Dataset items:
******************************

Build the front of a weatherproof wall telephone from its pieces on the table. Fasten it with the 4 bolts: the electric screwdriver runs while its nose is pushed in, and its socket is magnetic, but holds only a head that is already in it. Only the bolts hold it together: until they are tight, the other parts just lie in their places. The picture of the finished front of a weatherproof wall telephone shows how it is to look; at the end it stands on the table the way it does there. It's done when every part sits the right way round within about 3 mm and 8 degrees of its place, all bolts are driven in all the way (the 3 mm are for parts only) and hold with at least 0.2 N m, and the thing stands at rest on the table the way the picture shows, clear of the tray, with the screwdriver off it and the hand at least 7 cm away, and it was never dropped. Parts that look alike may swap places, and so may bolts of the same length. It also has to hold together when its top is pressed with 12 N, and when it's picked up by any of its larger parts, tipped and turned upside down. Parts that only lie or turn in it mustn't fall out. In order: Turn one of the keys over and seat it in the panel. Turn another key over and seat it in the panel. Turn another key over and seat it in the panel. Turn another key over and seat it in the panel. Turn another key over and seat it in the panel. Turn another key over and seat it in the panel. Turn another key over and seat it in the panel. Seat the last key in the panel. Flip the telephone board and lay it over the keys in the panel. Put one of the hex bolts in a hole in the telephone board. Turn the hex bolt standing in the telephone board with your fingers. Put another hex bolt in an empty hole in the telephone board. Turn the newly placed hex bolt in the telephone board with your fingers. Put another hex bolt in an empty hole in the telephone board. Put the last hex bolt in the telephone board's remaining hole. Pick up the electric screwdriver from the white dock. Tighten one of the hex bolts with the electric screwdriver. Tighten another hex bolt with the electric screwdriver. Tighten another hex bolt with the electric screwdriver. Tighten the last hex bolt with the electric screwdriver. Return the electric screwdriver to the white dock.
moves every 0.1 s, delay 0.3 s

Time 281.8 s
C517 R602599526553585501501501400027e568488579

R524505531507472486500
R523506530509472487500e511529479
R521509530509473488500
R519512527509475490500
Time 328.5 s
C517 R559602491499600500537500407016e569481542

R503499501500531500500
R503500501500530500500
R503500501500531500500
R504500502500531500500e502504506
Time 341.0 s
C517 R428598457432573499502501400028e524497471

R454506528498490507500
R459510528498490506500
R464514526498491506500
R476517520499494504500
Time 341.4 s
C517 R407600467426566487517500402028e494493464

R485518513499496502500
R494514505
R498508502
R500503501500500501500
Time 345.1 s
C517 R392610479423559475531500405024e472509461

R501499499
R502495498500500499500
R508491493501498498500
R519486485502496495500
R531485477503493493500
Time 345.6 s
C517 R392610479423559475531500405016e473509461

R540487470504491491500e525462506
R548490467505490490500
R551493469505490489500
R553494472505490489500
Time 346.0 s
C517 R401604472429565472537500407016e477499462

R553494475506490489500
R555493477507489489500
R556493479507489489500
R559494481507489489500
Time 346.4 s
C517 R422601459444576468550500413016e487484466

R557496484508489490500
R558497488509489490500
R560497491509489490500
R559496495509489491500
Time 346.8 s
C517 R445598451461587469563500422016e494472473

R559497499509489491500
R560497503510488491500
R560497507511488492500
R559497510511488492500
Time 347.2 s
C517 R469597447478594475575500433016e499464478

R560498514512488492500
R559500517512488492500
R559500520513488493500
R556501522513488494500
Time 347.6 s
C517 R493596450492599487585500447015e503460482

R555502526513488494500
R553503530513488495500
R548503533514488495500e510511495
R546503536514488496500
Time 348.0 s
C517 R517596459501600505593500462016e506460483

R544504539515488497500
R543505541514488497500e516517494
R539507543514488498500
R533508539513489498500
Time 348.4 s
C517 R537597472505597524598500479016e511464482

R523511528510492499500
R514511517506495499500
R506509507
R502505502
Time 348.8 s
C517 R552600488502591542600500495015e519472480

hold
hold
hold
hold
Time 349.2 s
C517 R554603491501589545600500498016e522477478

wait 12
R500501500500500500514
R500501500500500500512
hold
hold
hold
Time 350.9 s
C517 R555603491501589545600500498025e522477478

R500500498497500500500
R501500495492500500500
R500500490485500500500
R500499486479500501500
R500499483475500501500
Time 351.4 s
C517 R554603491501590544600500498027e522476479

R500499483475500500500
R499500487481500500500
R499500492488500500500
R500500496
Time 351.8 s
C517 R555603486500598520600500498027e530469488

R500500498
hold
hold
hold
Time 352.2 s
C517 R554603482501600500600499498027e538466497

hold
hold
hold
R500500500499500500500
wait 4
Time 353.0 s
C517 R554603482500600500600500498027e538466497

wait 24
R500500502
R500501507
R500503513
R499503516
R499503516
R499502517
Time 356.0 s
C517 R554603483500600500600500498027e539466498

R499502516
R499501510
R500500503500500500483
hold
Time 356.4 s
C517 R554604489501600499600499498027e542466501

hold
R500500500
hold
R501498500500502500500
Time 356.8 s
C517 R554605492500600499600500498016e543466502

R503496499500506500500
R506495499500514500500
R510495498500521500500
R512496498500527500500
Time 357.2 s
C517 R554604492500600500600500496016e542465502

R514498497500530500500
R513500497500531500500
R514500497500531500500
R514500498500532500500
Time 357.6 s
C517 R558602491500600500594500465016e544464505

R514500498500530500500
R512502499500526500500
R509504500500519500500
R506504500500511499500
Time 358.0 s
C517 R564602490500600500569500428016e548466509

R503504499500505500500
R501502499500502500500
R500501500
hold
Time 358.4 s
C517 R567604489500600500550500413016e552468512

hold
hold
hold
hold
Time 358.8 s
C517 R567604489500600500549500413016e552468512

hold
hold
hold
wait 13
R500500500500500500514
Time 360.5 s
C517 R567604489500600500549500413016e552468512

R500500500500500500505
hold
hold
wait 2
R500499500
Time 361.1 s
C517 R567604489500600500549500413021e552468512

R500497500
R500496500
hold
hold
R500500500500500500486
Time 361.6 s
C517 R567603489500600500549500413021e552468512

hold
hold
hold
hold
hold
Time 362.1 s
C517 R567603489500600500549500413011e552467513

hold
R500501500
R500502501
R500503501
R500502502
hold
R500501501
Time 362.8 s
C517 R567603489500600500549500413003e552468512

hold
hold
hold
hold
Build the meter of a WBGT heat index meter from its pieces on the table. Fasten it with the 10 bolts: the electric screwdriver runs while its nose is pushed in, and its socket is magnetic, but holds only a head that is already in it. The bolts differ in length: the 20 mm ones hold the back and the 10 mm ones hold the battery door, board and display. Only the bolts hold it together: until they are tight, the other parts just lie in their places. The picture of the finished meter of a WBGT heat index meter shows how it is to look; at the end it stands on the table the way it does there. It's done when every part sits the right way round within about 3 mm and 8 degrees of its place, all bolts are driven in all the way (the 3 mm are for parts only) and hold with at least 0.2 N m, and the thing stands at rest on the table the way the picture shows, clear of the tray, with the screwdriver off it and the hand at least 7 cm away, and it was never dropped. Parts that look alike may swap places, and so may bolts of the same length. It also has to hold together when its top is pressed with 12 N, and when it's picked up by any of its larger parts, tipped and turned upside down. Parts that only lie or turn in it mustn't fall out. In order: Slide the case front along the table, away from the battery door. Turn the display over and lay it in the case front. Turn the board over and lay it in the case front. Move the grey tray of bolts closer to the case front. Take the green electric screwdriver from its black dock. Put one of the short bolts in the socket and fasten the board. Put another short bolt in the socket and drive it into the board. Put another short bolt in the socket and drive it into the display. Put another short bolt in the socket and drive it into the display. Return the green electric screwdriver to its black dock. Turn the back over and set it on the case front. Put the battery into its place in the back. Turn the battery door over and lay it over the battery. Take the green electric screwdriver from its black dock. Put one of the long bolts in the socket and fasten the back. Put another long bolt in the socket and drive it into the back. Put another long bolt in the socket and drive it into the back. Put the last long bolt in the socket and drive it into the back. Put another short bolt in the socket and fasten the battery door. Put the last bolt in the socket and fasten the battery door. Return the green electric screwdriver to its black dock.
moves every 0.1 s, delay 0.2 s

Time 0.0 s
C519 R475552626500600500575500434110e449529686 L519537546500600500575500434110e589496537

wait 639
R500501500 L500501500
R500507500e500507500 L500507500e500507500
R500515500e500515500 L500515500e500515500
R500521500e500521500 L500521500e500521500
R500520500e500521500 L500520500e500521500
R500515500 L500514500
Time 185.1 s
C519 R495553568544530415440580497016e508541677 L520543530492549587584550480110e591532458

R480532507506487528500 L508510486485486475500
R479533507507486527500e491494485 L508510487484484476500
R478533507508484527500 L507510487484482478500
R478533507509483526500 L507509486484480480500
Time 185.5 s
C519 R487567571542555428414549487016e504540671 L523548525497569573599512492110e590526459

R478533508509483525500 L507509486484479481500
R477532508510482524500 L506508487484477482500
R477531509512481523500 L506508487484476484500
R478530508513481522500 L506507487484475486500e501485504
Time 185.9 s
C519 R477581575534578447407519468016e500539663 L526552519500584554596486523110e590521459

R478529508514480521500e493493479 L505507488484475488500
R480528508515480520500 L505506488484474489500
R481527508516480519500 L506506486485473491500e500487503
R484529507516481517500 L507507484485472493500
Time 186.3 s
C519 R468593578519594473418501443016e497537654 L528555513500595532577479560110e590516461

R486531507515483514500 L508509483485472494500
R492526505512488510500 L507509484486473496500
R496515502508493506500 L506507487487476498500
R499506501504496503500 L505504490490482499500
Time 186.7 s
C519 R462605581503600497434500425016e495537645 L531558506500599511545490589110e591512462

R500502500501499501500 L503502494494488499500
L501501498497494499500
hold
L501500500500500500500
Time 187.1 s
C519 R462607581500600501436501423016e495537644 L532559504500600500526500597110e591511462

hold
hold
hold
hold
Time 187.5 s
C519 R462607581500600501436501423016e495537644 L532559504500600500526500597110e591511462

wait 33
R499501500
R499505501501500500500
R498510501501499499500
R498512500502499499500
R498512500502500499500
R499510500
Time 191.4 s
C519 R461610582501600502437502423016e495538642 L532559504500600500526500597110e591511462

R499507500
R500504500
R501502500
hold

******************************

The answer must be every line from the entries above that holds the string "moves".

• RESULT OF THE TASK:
moves every 0.1 s, delay 0.3 s
moves every 0.1 s, delay 0.2 s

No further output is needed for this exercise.